Eran las cuatro de la mañana. La calle apenas silenciosa. Se escuchaban repiqueteos aquí y allá, como drizas golpeando los mástiles de los veleros. Algún batir de ventanas. De repente, llegó como una oleada de murmullos inacabables, un ronroneo primero, un borboteo después, para transformarse en un rumor de roqueríos que se desplazaban hasta desaparecer.
Luego, silencio.
Silencio hasta que regresó, minutos después, el murmullo sordo, pero en esta ocasión resonaba más cerca, más fuerte, sin llegar a ser embrutecido, pero sí más consistente que los ronroneos de antes.
Estoy en la sala de mi casa, desvelado antes de los ruidos. Me asomo a la ventana y veo el cielo cárdeno y un nuevo rumor de oleaje más fiero que culmina en, ahora sí, un estallido lejano, de forma clara y audible, un estallido.

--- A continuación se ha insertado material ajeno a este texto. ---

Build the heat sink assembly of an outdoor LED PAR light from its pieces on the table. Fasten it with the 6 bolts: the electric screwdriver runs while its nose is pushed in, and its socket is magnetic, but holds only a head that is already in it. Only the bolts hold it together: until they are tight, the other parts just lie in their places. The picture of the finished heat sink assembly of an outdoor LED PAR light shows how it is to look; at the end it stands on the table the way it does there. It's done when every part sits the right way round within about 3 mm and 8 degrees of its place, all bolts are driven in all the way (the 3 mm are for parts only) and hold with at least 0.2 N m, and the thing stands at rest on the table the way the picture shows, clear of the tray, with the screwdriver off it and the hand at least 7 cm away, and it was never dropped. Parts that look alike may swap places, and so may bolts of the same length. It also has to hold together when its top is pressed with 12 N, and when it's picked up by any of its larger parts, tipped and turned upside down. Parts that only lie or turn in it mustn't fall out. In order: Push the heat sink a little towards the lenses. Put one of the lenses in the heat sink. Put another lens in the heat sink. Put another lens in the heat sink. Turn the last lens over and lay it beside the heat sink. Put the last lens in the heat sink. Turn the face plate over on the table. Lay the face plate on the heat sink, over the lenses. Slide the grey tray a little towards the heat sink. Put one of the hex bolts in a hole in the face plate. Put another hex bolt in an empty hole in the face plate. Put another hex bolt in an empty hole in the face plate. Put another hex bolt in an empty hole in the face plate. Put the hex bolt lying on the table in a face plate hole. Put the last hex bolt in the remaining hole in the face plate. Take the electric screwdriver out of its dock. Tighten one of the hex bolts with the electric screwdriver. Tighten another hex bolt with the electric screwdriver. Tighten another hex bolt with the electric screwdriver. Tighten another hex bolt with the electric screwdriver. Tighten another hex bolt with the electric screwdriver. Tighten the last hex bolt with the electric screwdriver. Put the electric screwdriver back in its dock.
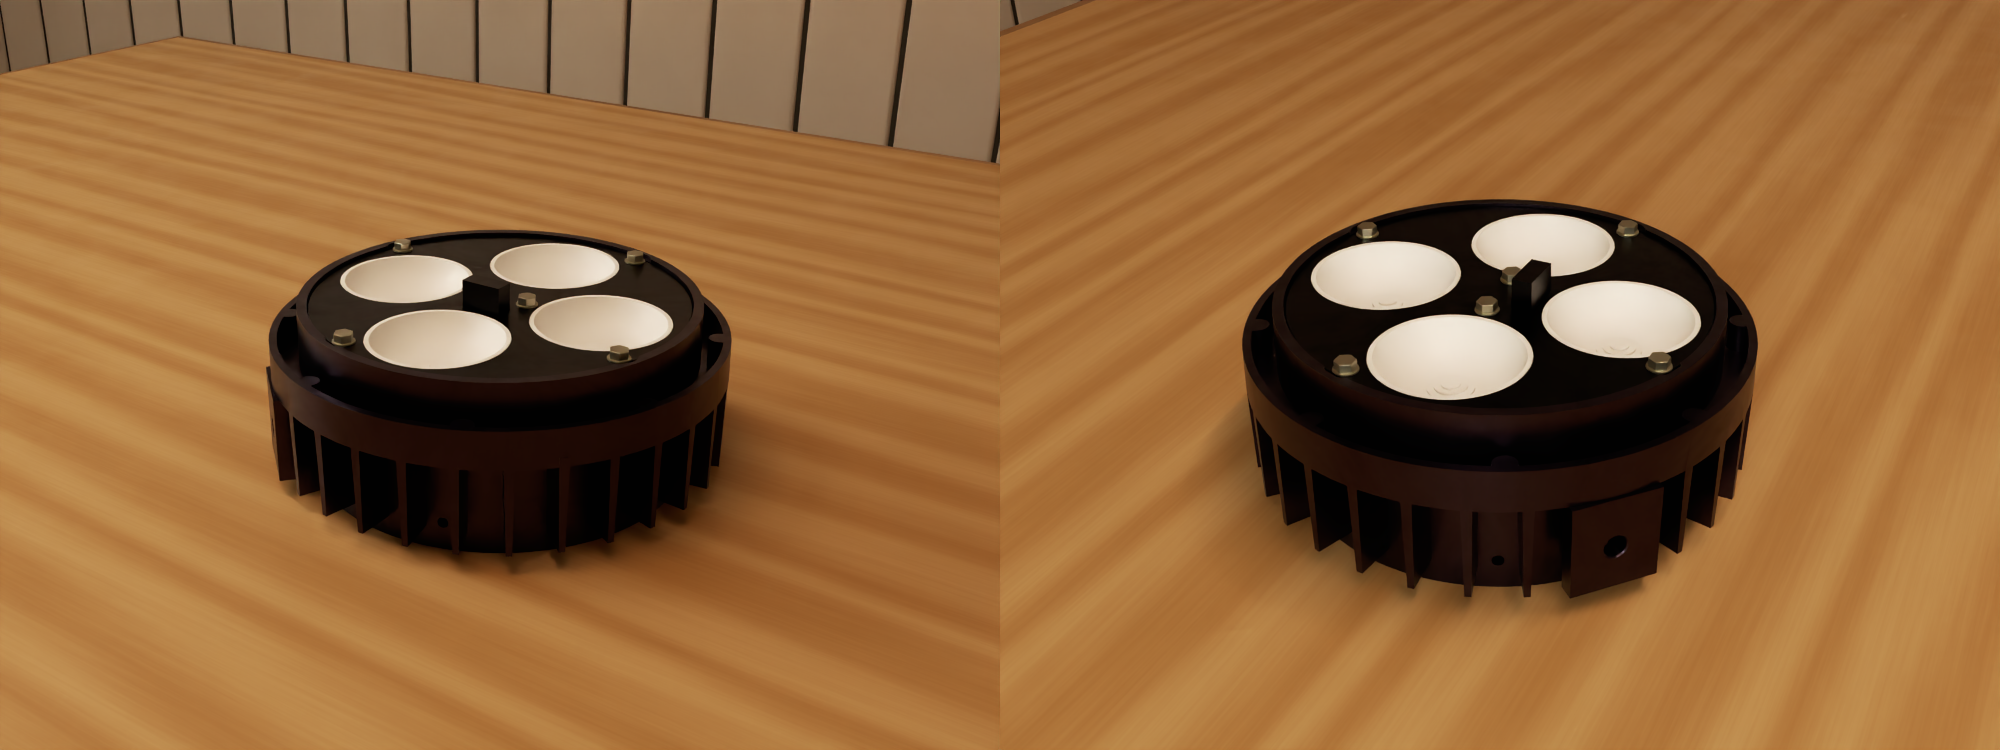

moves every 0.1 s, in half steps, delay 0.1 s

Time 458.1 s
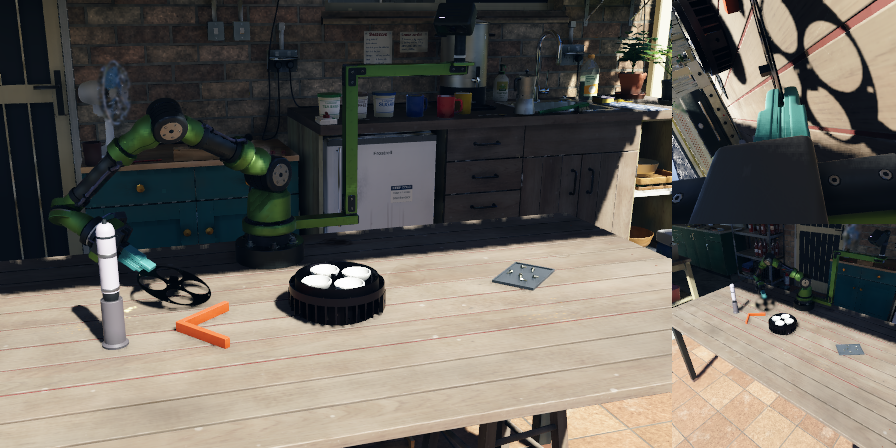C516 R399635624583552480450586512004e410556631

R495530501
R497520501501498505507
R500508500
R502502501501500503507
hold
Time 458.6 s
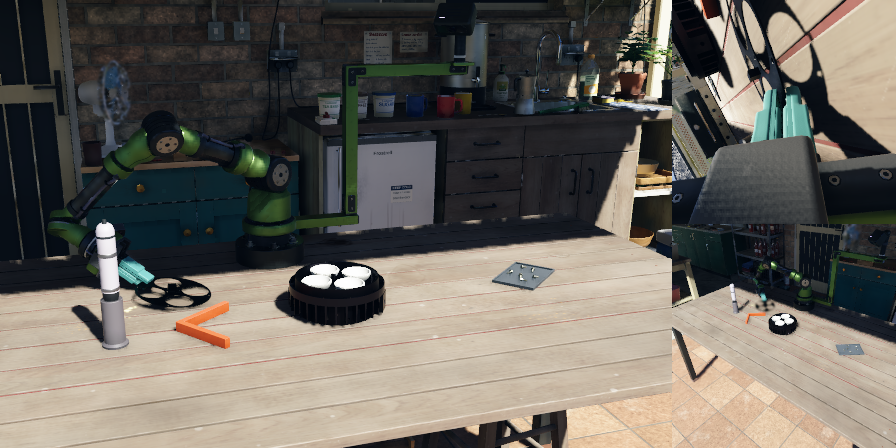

Al que continúa más rápido otro y un cielo que se resquebraja con las redes que conforma un relámpago. Un látigo azulado, casi añil, que se extiende como un sistema venoso por el cielo, iluminándolo de manera fragmentaria.
Otro retumbar, ahora sí, de solidez evidente.
Abro la puerta de la terraza y las gotas de lluvia me empapan el rostro rápidamente. El viento es frío sin llegar a ser helador, pero la noche es oscura y desapacible. Trueno. Esto es un trueno. Largo y perezoso. Un trueno que prolonga su llamado más allá del mar.
Un rayo rápido preñado de energía y la descarga casi ensordecedora, como si la tierra se abriera, contundente y brutal. Tanto que hace retumbar los cristales. A ese primer mazazo le siguen otros y otros hasta que la tormenta pasa por encima de nuestras cabezas en la calle Serenata y la oímos partir hacia levante.
Y agua, aguacero que cae como lluvia de vida sobre nuestra tierra seca, de sed perenne y voraz, permanente.
Sierra Blanca y Sierra de las Nieves, Sierra Alpujata beben con fruición y desbordan los cauces de sus arroyos y ríos.
En agosto recordaremos estos días. Y diremos, menos mal que llovió en marzo.